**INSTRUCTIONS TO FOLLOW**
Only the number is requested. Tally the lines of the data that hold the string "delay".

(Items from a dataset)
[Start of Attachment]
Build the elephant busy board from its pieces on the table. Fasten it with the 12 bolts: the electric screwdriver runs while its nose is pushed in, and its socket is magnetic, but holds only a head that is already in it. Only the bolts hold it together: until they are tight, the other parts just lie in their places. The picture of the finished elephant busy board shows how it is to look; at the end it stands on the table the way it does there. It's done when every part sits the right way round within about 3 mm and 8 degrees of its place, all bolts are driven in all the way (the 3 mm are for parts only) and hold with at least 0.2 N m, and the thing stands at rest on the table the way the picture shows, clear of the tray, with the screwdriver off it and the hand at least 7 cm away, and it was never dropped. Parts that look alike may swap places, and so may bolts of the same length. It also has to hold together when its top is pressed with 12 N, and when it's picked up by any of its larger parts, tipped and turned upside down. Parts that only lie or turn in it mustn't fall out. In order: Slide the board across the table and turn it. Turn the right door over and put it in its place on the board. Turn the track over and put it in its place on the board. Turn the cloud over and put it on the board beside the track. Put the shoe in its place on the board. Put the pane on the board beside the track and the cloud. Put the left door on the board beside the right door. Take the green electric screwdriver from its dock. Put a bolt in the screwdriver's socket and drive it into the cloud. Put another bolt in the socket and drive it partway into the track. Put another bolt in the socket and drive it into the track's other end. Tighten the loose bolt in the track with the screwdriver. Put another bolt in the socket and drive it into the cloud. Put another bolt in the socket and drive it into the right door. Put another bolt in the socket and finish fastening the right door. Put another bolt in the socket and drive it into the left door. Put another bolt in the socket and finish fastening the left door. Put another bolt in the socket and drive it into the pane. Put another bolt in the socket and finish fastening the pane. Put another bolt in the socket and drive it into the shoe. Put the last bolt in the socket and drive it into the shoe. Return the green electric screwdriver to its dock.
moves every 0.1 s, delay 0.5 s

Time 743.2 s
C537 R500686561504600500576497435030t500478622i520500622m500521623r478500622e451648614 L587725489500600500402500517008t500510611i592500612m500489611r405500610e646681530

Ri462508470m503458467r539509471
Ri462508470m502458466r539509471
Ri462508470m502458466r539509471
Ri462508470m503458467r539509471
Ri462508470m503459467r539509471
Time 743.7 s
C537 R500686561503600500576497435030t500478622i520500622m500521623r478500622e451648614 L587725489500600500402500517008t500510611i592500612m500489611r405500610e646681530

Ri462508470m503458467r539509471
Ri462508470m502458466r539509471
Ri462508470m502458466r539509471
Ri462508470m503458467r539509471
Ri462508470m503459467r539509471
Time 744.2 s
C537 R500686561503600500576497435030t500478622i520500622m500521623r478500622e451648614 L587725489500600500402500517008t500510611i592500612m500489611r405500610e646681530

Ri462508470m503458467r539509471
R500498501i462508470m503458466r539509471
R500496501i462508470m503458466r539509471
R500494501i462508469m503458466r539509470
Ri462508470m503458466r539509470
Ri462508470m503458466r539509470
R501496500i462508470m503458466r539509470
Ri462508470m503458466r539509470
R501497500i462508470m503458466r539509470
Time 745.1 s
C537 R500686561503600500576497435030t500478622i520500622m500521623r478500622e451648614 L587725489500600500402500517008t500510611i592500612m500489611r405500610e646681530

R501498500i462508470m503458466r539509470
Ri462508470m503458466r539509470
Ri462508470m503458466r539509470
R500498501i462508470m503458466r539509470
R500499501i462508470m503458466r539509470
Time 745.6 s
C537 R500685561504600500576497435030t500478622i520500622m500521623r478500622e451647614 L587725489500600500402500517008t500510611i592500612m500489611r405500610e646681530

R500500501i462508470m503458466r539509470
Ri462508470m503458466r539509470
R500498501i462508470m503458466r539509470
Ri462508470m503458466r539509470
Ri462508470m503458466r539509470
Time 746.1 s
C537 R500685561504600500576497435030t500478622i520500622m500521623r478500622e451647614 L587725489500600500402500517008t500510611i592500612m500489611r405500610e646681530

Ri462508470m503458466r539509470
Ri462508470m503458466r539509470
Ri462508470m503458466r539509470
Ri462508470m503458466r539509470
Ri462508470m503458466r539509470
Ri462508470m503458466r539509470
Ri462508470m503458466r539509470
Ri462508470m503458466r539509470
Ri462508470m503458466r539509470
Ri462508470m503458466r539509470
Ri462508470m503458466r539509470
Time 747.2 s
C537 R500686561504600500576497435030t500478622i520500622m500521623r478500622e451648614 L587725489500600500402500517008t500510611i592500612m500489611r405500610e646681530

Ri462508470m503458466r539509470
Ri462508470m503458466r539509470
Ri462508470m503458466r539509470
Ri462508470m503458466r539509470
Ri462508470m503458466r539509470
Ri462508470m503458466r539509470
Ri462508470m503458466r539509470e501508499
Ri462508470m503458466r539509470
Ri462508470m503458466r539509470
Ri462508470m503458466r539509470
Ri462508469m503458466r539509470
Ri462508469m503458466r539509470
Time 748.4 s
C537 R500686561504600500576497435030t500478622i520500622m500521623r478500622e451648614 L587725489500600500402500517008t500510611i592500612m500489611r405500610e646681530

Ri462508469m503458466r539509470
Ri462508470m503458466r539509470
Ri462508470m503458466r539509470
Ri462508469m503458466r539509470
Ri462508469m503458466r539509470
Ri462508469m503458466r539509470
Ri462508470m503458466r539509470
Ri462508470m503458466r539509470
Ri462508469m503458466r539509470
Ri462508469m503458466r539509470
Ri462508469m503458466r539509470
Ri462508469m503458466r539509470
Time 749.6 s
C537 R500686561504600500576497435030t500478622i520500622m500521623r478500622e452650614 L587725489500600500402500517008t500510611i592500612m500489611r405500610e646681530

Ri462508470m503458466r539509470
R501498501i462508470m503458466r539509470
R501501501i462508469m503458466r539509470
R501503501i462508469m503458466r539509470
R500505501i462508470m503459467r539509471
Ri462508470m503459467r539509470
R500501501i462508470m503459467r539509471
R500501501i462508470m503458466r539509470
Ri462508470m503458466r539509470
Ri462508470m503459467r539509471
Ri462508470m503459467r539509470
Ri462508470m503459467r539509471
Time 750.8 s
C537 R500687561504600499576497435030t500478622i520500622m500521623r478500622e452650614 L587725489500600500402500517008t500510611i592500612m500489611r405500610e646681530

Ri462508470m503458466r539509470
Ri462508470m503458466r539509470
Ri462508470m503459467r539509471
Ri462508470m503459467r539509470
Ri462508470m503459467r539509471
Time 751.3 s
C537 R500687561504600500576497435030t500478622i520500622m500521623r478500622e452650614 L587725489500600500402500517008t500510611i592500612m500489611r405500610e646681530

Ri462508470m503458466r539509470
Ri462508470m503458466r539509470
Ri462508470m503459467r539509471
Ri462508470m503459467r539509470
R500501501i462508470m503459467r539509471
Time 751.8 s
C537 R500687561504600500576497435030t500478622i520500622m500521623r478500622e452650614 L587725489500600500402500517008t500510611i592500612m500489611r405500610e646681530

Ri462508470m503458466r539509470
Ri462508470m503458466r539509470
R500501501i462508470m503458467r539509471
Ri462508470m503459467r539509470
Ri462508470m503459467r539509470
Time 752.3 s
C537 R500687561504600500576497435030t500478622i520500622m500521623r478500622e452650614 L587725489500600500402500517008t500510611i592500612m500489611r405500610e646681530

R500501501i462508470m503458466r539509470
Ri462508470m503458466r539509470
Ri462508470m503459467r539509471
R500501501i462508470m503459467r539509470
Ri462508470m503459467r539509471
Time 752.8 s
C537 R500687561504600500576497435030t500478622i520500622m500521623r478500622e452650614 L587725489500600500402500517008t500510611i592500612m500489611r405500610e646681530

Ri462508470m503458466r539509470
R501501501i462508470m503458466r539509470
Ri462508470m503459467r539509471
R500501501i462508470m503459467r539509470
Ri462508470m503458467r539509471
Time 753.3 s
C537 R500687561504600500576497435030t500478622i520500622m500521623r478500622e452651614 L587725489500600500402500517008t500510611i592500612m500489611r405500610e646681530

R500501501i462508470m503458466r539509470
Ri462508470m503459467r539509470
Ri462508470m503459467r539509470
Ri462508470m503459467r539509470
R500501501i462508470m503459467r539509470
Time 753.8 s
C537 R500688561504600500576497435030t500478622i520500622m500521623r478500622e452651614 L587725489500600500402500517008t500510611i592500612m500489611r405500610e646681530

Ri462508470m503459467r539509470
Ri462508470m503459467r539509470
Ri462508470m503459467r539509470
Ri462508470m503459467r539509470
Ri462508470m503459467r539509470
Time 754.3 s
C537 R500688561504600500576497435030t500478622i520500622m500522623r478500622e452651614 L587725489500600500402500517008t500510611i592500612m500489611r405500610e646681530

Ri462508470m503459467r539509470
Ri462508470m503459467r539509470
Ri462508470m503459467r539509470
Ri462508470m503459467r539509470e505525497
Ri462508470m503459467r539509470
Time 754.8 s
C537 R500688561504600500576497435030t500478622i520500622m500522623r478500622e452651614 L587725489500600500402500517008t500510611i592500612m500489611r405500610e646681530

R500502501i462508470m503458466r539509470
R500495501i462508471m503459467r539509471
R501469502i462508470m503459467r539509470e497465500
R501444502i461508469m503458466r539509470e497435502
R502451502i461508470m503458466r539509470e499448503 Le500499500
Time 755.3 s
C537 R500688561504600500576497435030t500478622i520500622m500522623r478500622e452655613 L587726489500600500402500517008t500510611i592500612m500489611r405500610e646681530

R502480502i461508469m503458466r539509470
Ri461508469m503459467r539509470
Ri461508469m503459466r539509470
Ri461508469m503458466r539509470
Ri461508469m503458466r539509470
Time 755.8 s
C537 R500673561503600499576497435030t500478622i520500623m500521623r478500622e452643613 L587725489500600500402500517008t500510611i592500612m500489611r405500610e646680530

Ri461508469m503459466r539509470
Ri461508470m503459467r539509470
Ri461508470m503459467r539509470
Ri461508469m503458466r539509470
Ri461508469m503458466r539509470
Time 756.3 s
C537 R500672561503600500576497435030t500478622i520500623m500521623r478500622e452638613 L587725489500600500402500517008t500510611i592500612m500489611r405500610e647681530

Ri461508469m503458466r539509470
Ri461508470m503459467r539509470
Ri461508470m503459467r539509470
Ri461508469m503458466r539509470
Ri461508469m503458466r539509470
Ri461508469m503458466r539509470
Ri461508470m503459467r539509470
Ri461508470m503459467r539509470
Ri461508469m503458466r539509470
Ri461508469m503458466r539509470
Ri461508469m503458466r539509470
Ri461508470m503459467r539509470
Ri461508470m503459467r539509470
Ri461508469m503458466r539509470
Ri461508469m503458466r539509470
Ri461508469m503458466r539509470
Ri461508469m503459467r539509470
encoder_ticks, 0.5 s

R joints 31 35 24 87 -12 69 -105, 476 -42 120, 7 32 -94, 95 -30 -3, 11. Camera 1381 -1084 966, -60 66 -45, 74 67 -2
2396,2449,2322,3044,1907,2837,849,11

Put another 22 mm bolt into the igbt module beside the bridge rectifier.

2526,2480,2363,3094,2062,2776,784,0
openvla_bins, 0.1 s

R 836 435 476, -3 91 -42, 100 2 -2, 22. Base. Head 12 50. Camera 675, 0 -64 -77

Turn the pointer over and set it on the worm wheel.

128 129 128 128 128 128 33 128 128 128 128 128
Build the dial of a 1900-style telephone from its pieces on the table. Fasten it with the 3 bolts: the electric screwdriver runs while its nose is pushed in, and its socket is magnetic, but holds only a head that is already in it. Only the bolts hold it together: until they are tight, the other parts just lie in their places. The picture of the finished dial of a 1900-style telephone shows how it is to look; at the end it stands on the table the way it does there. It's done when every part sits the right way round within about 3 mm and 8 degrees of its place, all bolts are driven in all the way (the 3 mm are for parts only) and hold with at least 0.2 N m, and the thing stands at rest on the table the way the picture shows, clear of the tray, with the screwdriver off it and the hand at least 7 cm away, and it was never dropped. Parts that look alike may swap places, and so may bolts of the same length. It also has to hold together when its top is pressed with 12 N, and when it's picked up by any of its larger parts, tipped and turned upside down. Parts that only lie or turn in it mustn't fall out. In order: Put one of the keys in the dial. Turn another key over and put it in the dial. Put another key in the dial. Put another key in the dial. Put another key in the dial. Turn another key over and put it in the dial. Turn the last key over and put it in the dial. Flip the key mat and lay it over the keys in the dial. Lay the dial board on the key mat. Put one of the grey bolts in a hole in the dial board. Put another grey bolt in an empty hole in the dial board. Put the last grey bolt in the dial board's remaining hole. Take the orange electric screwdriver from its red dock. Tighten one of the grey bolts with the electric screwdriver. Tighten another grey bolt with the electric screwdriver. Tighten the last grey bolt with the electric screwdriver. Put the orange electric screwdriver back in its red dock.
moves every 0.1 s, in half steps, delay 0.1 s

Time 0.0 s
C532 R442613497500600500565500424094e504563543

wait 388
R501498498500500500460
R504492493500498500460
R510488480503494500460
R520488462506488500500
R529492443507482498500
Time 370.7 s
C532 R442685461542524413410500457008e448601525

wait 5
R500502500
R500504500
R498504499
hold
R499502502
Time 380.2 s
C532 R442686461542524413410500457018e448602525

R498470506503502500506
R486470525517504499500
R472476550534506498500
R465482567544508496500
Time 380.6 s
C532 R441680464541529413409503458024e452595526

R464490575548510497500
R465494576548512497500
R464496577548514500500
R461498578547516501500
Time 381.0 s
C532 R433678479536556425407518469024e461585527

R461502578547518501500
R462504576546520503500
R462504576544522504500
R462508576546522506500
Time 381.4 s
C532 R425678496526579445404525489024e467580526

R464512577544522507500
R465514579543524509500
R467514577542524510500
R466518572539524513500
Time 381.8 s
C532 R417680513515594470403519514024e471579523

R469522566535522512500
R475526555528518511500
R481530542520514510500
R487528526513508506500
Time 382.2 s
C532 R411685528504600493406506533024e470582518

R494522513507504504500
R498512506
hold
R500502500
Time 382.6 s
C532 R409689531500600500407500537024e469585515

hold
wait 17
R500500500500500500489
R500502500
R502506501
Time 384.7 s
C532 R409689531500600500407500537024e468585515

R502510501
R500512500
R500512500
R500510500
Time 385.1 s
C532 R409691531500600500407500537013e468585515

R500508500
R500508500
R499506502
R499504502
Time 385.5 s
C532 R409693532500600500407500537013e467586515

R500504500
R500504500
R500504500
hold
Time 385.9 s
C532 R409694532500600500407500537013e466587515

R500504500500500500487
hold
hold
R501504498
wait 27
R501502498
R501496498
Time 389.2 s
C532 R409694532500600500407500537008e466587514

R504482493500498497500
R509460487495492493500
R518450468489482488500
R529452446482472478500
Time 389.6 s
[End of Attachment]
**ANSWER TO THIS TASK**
2